Roman watches me like a man reading a document he must sign and live inside.
His eyes say things his mouth cannot, not yet.
Hurt. Fury. Relief. Long patience.
I hold his gaze and refuse to drop mine first.
“As for running,” I continue, and I swear the lodge leans in to hear me, “I am not making plans beyond tonight. My sons need warmth and a room that is not moving and two more sets of hands I trust. I will sleep. I will feed them. I will set an alarm for three a.m. that neither of them will respect. I will wake mean and sweet at the same time. Somehow, I will get my car back. When the power lines apologize, I will go to Ravenwell with my bread. If you want to stand next to me when the judge cuts the first slice, fine. If you want to stay here and glower at a pipeline schematic, also fine.”
Cruz’s mouth curves.
Deacon pretends to be offended for the sake of the joke and fails.
Roman does not smile.
His gaze flicks to Luca, to Gabe, back to me. Waiting for the part I did not say.
“And what I owe you,” I add, because this is the place where I must hold my own edge, “is what I have given. The truth. The babies’ names.
The plan for bread and sleep. You are owed that because you asked with heat and steadiness, and because I am tired of writing the first line of a text and deleting it with my thumb.
You are not owed my family’s mess tonight.
You are not owed a speech about what kind of woman I was trained to be and the kind I turned into when I got hungry.
You are not owed my shame.” I tip my head toward the carved rules over the door.
“I am not lying. I am not abandoning. I am answering exactly what you asked.”

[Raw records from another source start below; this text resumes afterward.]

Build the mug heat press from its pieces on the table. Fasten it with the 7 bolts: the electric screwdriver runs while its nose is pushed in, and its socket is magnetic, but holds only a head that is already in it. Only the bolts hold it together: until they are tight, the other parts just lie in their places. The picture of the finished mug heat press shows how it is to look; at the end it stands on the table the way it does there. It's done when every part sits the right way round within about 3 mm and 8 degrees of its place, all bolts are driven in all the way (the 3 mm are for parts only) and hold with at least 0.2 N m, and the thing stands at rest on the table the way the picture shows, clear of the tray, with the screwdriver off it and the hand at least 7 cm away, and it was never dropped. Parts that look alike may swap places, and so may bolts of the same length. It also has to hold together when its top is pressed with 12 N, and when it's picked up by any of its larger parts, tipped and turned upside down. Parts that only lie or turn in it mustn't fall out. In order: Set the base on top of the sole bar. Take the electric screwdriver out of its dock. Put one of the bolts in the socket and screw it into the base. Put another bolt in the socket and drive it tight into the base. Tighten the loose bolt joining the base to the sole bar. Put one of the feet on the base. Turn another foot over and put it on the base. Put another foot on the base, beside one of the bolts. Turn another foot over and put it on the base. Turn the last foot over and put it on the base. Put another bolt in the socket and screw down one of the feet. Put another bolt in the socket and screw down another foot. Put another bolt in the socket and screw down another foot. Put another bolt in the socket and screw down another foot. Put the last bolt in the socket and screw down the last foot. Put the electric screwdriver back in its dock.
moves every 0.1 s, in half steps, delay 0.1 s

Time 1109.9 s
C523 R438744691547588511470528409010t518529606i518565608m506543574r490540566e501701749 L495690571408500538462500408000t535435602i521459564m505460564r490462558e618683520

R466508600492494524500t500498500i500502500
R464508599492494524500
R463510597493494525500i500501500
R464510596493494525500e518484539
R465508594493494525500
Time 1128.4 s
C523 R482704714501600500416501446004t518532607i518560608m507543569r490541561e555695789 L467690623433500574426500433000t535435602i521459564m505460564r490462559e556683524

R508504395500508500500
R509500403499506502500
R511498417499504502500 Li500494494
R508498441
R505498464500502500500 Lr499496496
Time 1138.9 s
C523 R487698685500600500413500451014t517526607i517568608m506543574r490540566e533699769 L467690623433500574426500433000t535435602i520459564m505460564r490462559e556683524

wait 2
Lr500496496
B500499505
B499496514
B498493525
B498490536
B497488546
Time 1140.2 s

Cruz exhales softly, a sound that has praise in it.
Deacon’s eyes narrow, not in suspicion but in thought, like a man watching a bridge settle true.
Roman goes still in a different way, the kind of still where wolves change their minds about whether to run or wait.
The side of his mouth that has never seen mercy considers it.
Luca hiccups and startles himself awake.
He lets out a one-syllable protest that sounds like hey.
I cannot help it. I laugh. The tiniest laugh.
The room changes shape by a degree.
“I did not come here intentionally,” I repeat, softer, because this is the part of the sentence that protects the rest of me.
“And I do not owe you more than what I have said.” I do not lift my chin higher, I do not fold my arms, I do not do any of the things my stepbrother taught me make men angry when women do them.
I just stay.
With my baby in my arms and heat on my cheeks and sugar sleeping in a pantry because someone I hurt decided to keep it safe for me.
Roman looks at me like a man who knows a long game when it stands in front of him pretending to be a short one.
His eyes say he sees the shine and the armor, the girl and the mother, the flight and the landing.